On Jan 9, 2011 3:09 PM, "Stan Hoeppner" <stan@hardwarefreak.com> wrote:
>
> shawn wilson put forth on 1/9/2011 11:43 AM:
> > On Jan 9, 2011 12:17 PM, "Stan Hoeppner" <stan@hardwarefreak.com> wrote:
> >>
> >> Camaleón put forth on 1/9/2011 10:59 AM:
> >>
> >>> http://www.imagemagick.org/Usage/api/#speed
> >>>
> >>> The above doc provides hints on how to speed-up image magick operations.
> >>>
> >>> Note that multi-threading should be automatically used whether possible,
> >>> as per this paragraph:
> >>>
> >>> ***
> >>> # IM by default uses multiple threads for image processing operations.

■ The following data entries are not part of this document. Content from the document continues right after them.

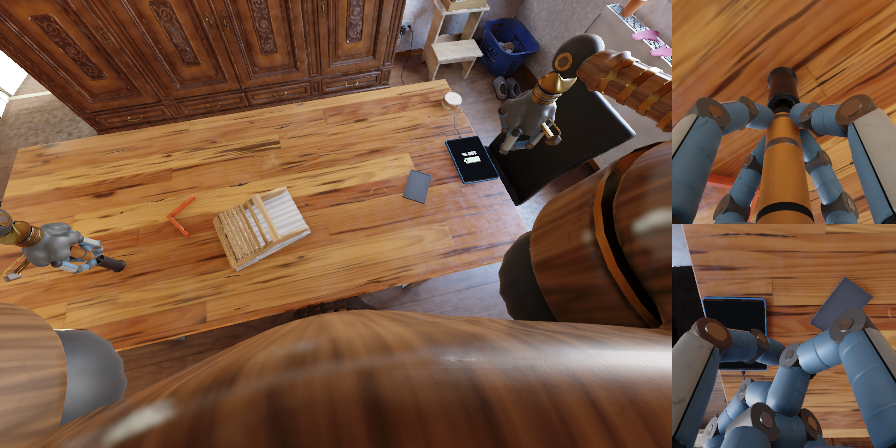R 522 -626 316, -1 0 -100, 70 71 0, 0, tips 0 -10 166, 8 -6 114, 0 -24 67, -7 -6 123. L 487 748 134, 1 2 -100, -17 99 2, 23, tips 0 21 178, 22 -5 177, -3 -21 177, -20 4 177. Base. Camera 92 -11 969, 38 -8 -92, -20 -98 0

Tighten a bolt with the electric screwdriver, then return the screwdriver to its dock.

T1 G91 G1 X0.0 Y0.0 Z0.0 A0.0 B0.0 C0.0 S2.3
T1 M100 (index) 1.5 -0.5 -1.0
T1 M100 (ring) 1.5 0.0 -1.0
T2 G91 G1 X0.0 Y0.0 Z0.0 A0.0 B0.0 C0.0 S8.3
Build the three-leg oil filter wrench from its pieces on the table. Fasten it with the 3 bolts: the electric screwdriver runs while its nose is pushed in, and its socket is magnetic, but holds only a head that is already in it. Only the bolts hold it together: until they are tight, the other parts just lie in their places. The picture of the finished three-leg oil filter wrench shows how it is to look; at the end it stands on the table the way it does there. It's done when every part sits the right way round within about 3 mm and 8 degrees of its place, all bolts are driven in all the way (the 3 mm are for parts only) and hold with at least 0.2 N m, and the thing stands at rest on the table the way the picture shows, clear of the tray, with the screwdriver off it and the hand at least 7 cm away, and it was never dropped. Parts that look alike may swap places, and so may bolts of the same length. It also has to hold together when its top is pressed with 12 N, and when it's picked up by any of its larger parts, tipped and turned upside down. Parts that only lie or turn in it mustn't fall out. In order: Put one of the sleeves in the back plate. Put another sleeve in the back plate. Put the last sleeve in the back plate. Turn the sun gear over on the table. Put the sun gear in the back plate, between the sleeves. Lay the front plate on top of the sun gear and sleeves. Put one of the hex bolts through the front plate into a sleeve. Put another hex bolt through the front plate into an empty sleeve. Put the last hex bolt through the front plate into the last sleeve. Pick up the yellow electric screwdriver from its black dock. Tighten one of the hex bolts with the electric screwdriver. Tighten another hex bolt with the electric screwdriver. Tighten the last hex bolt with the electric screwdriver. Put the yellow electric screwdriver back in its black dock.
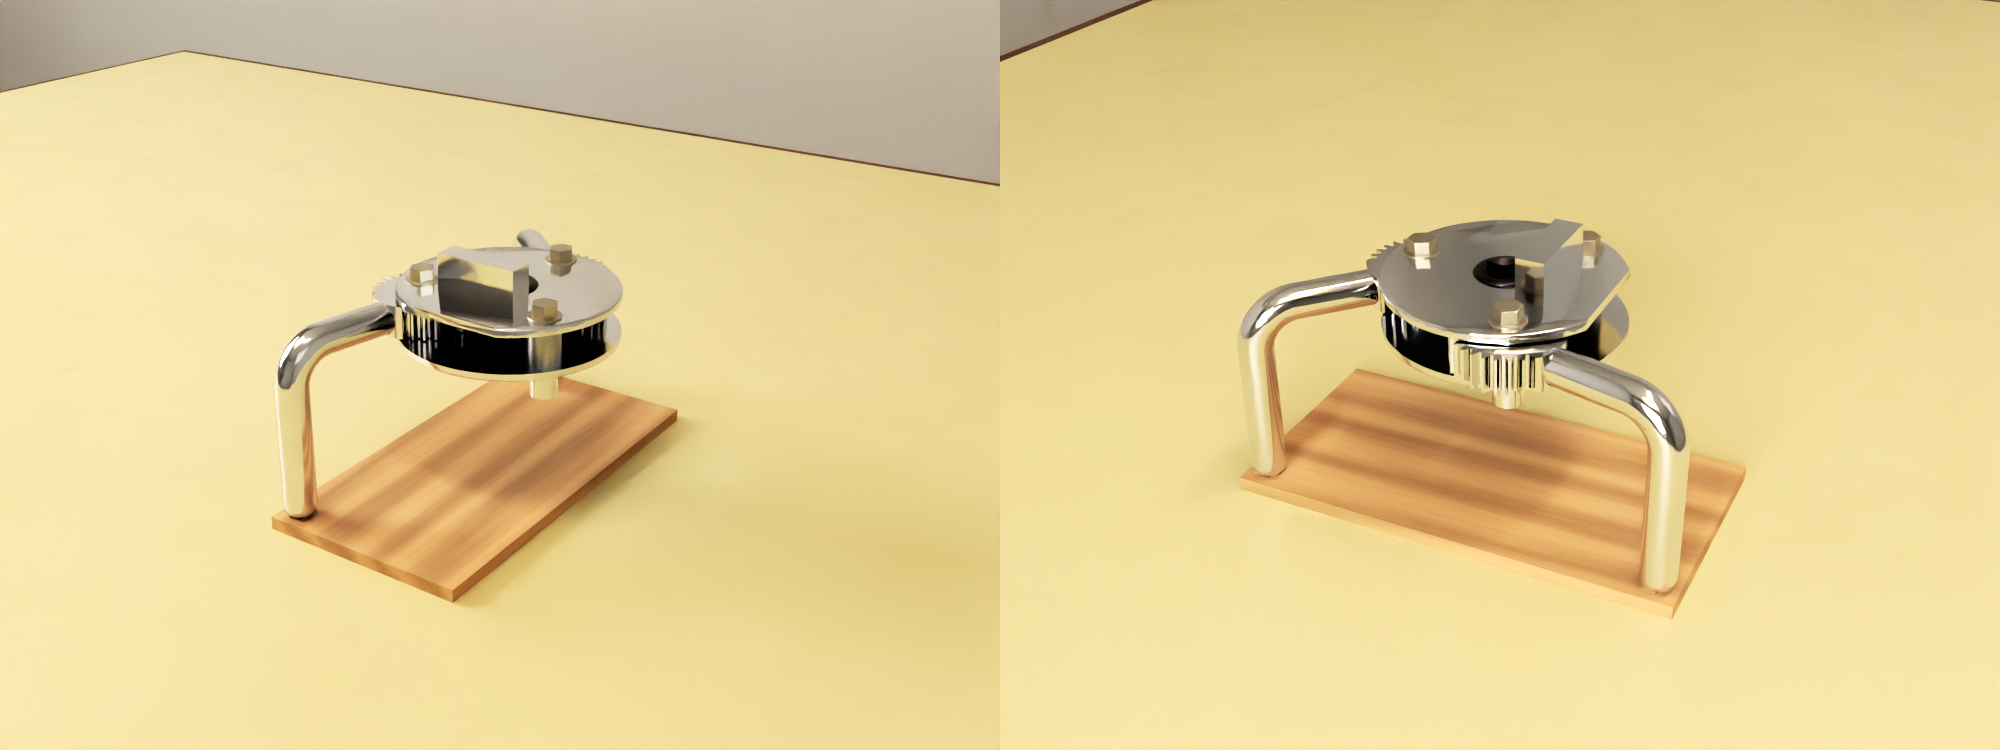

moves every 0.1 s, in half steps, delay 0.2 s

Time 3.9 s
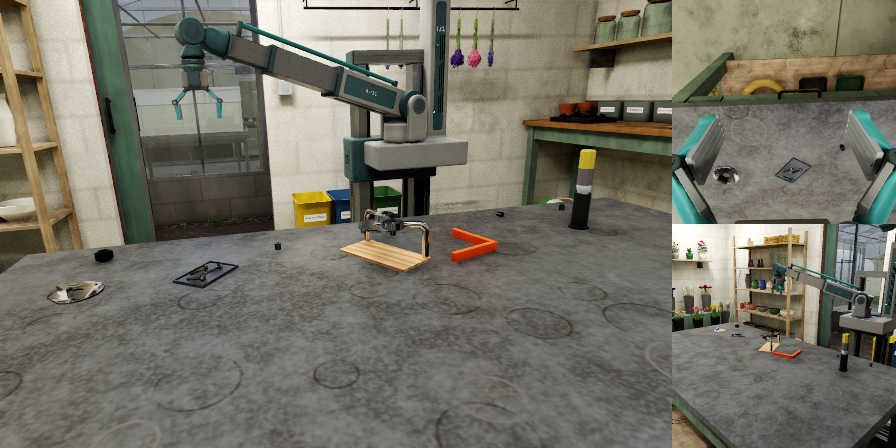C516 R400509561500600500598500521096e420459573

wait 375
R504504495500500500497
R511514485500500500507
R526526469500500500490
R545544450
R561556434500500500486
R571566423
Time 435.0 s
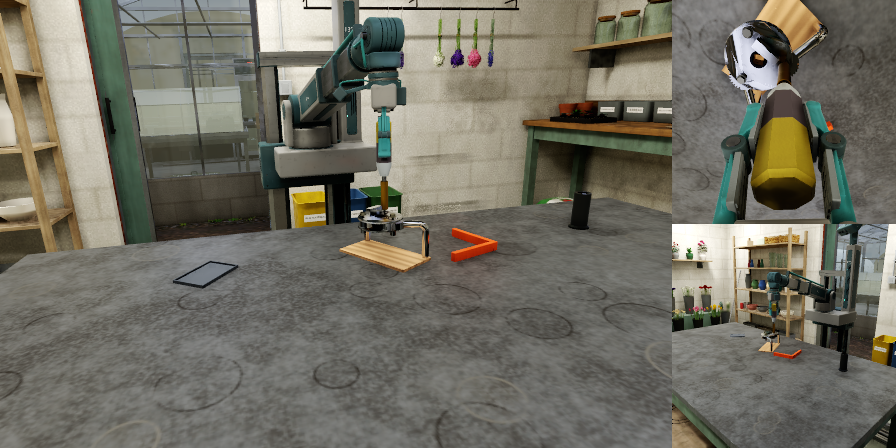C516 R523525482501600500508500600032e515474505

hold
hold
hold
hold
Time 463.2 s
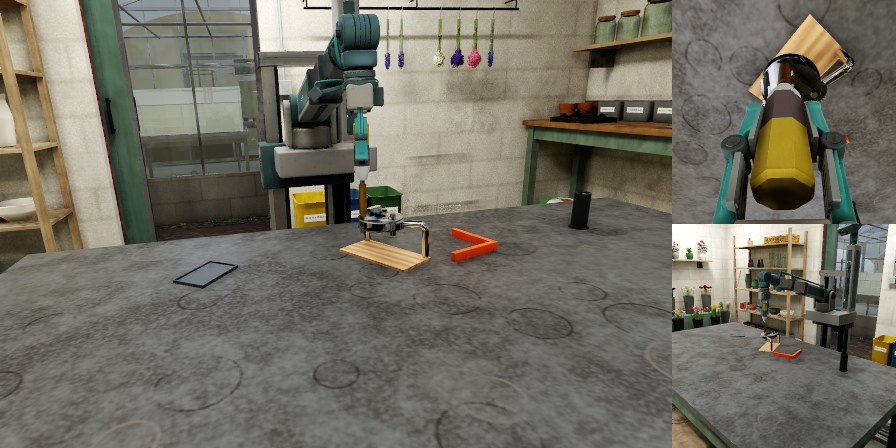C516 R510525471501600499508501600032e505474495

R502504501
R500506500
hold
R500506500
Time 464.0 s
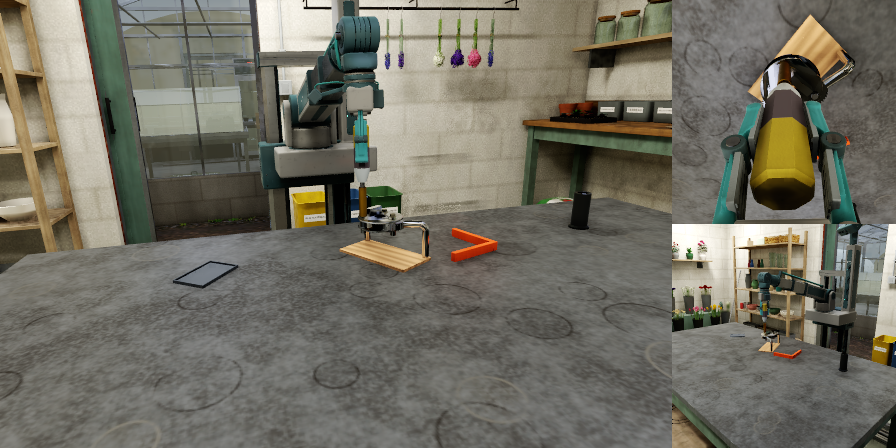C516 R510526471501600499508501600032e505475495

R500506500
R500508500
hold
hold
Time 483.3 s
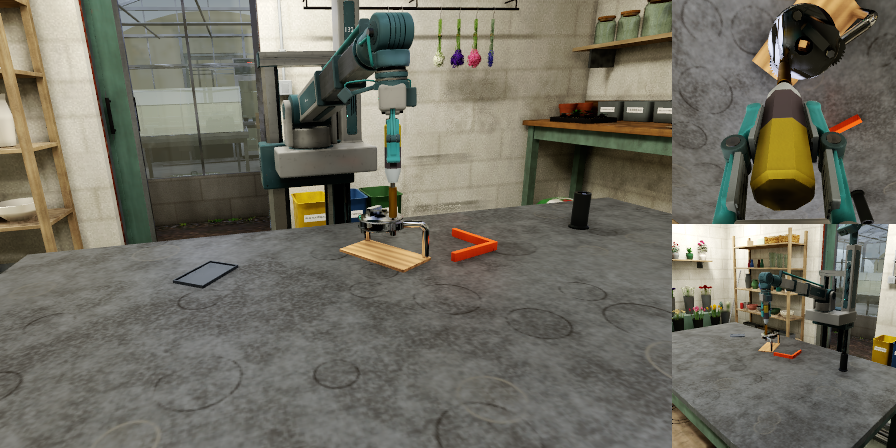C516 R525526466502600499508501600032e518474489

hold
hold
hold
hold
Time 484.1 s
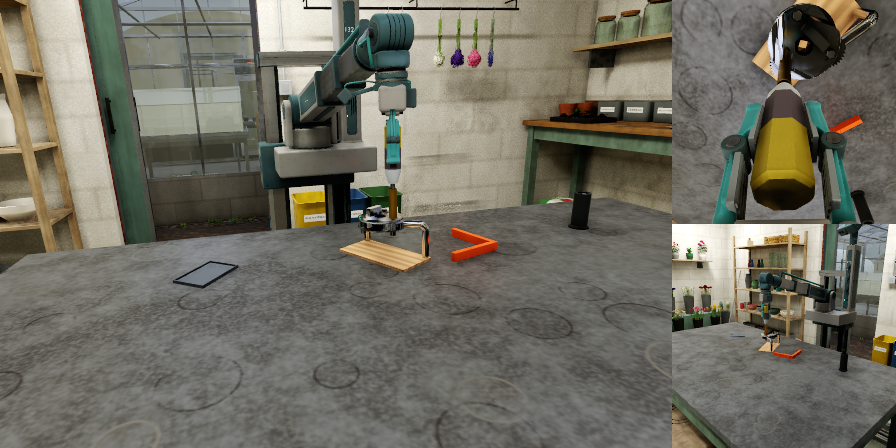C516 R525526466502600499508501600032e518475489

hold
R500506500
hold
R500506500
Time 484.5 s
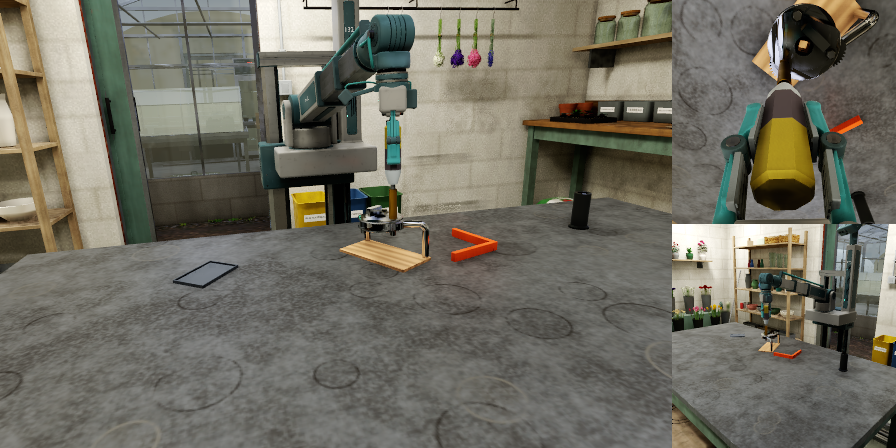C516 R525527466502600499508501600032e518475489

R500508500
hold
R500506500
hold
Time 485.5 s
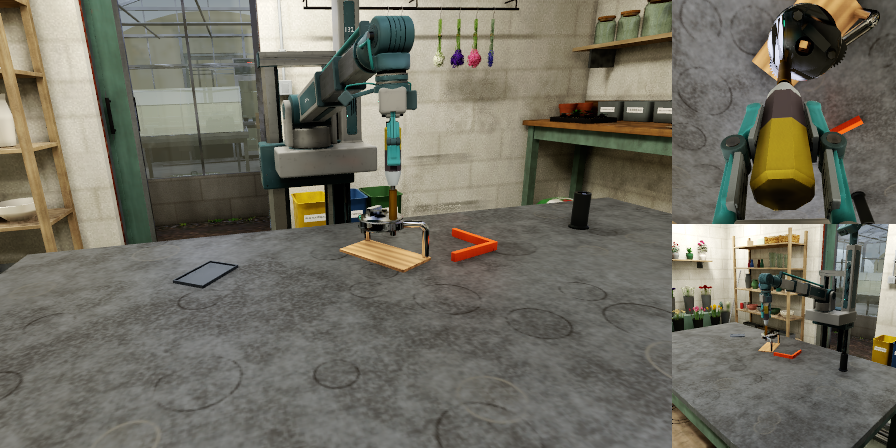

> >>> That means you can have the computer do two or more separate threads of
> >>> image processing, it will be faster than a single CPU machine.
> >>> ***
> >>>
> >>> I'm afraid you will have to find out whether your IM package was
> > compiled
> >>> with multi-threading capablities.
> >>
> >> I'm using the i386 Lenny package.  Obviously it wasn't, or it would be
> >> working, and it is not.
> >>
> >> No script ideas Camaleón?  You're not a script kiddie?
> >>
> >
> > If parallel does actually have the same args as xargs than you should be
> > able to convert this fairly easily:
> >
> > find -type f -iname "*. jpg" -print0 ¦ xargs -0 -i{} convert {} -resize 1024
> > {}
>
> I don't quite follow this Shawn.  Will this command line simply
> simultaneously launch one convert process for each jpg file in the
> directory?  I.e. if I have 500 photos in the directory will this command
> line simply fire up 500 simultaneous convert processes?
>

I think your question has been answered. However what that does is find all jpg files with a case insensitive match (iname vs name). The print0 is pretty specific to xargs (though you could probably just -print and pipe it through and do "{}" in xargs with the same effect). xargs takes that input and knows about find's -print0 with the -0 switch and -i{} tells it to use {} as a place holder for what it gets as input.

I prefer to use find for searching for files because it is fast, very customizable and has a nice File::Find template builder with find2perl. Also since Bob pointed out that xargs has the -P option, you might just use that along with find's searching and I don't think you'll get much better results (use -type f with find will speed that up a bit too).